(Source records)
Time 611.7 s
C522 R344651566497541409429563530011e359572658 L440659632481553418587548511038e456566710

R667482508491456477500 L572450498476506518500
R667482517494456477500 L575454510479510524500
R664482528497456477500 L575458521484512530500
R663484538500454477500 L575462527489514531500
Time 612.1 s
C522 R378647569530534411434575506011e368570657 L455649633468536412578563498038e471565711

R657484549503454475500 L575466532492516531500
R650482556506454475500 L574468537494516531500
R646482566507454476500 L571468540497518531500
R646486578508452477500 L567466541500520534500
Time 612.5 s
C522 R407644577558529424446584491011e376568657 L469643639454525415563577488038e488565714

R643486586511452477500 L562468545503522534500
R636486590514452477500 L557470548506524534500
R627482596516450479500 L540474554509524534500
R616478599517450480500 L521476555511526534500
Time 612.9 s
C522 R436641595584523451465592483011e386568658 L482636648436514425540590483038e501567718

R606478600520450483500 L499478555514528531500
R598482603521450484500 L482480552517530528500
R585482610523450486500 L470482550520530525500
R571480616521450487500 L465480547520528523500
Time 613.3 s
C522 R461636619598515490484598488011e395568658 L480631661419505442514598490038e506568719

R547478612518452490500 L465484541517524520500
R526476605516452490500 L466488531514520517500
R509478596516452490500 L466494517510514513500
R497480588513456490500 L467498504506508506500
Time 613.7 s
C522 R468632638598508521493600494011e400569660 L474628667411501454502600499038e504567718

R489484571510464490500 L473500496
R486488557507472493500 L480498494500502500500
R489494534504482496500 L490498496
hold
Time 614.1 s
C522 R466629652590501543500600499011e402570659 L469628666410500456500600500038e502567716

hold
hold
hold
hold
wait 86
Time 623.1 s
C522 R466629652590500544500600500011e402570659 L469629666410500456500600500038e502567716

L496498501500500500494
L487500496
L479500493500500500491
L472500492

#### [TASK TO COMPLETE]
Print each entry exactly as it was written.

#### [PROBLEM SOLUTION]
Time 611.7 s
C522 R344651566497541409429563530011e359572658 L440659632481553418587548511038e456566710

R667482508491456477500 L572450498476506518500
R667482517494456477500 L575454510479510524500
R664482528497456477500 L575458521484512530500
R663484538500454477500 L575462527489514531500
Time 612.1 s
C522 R378647569530534411434575506011e368570657 L455649633468536412578563498038e471565711

R657484549503454475500 L575466532492516531500
R650482556506454475500 L574468537494516531500
R646482566507454476500 L571468540497518531500
R646486578508452477500 L567466541500520534500
Time 612.5 s
C522 R407644577558529424446584491011e376568657 L469643639454525415563577488038e488565714

R643486586511452477500 L562468545503522534500
R636486590514452477500 L557470548506524534500
R627482596516450479500 L540474554509524534500
R616478599517450480500 L521476555511526534500
Time 612.9 s
C522 R436641595584523451465592483011e386568658 L482636648436514425540590483038e501567718

R606478600520450483500 L499478555514528531500
R598482603521450484500 L482480552517530528500
R585482610523450486500 L470482550520530525500
R571480616521450487500 L465480547520528523500
Time 613.3 s
C522 R461636619598515490484598488011e395568658 L480631661419505442514598490038e506568719

R547478612518452490500 L465484541517524520500
R526476605516452490500 L466488531514520517500
R509478596516452490500 L466494517510514513500
R497480588513456490500 L467498504506508506500
Time 613.7 s
C522 R468632638598508521493600494011e400569660 L474628667411501454502600499038e504567718

R489484571510464490500 L473500496
R486488557507472493500 L480498494500502500500
R489494534504482496500 L490498496
hold
Time 614.1 s
C522 R466629652590501543500600499011e402570659 L469628666410500456500600500038e502567716

hold
hold
hold
hold
wait 86
Time 623.1 s
C522 R466629652590500544500600500011e402570659 L469629666410500456500600500038e502567716

L496498501500500500494
L487500496
L479500493500500500491
L472500492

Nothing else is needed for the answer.